In 2009 the parchment of the Voynich MS was subjected to radio-carbon dating and the result was that this parchment dates to sometime between 1404 and 1438 with 95% probability. The analysis was done in the frame of an ORF TV documentary, and the public announcement was made during a press conference on 8 December 2009. The radio-carbon dating was performed by the University of Arizona, and described in some detail in an internal report. It has been publicly presented at several occasions (1), but I am not aware of a published paper on this topic.
The present page is meant as an explanation of the relevant aspects of this analysis, for non-experts. It is not copying information from the internal report (except when specifically stated), but an independent explanation and calculation.

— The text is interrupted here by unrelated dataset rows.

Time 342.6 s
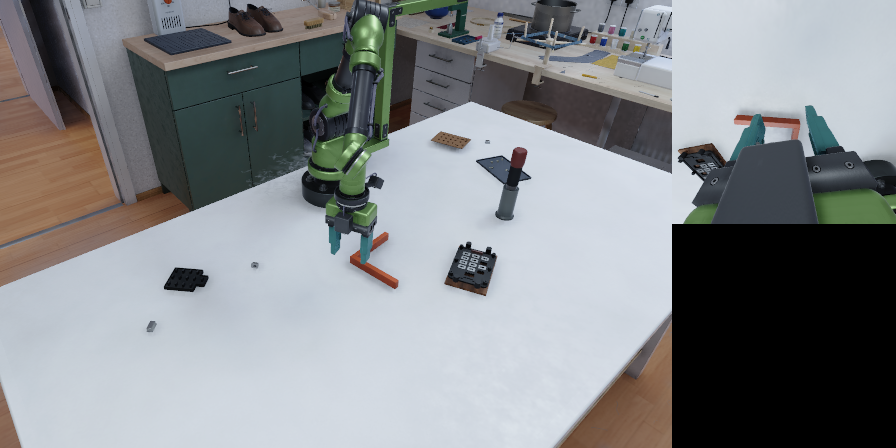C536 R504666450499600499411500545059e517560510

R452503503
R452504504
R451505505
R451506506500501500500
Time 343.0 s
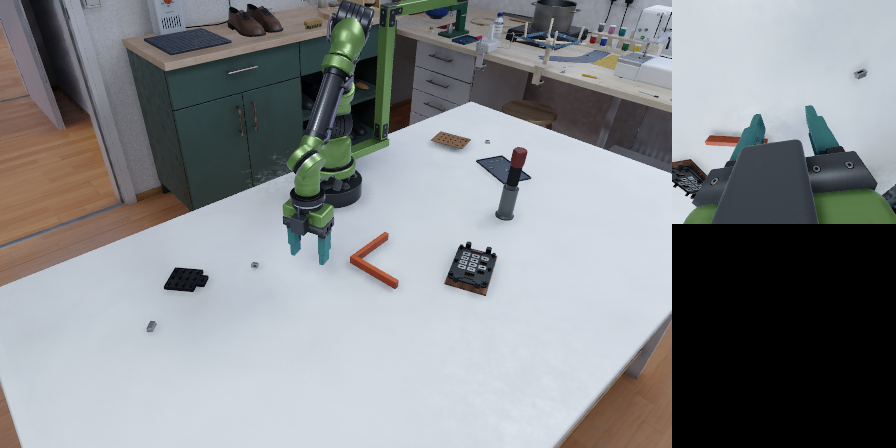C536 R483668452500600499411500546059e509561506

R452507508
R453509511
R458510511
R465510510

All organic matter is based on ‘normal’ carbon, with a small fraction of ‘different’ carbon. This normal carbon is denoted as ^{12}C and the different carbon as ^{14}C, where ^{14}C atoms are not stable. Additional types ('isotopes') exist, for example ^{13}C, but their role in this process may be left outside the present discussion. ^{14}C atoms decay slowly but steadily. When an organism is alive, it will tend to have the same ratio of ^{12}C and ^{14}C as its environment, as it is in an equilibrium with this environment, because it feeds from it (breathing the atmosphere and feeding from other organic matter). However, when the organism dies, this feeding stops, and the decay of the ^{14}C atoms begins. This decay follows an exponential trend, such that after about 5700 years only half of the original fraction of ^{14}C remains. By measuring the ratio of ^{14}C atoms to ^{12}C atoms, and comparing it with the present time, one can see how much decay has taken place, and derive how old this organic matter is.
The Voynich MS has been written on parchment and parchment is made from animal skin. It can be dated based on the principle described above, and the result gives the time that the animal, whose skin was used, died.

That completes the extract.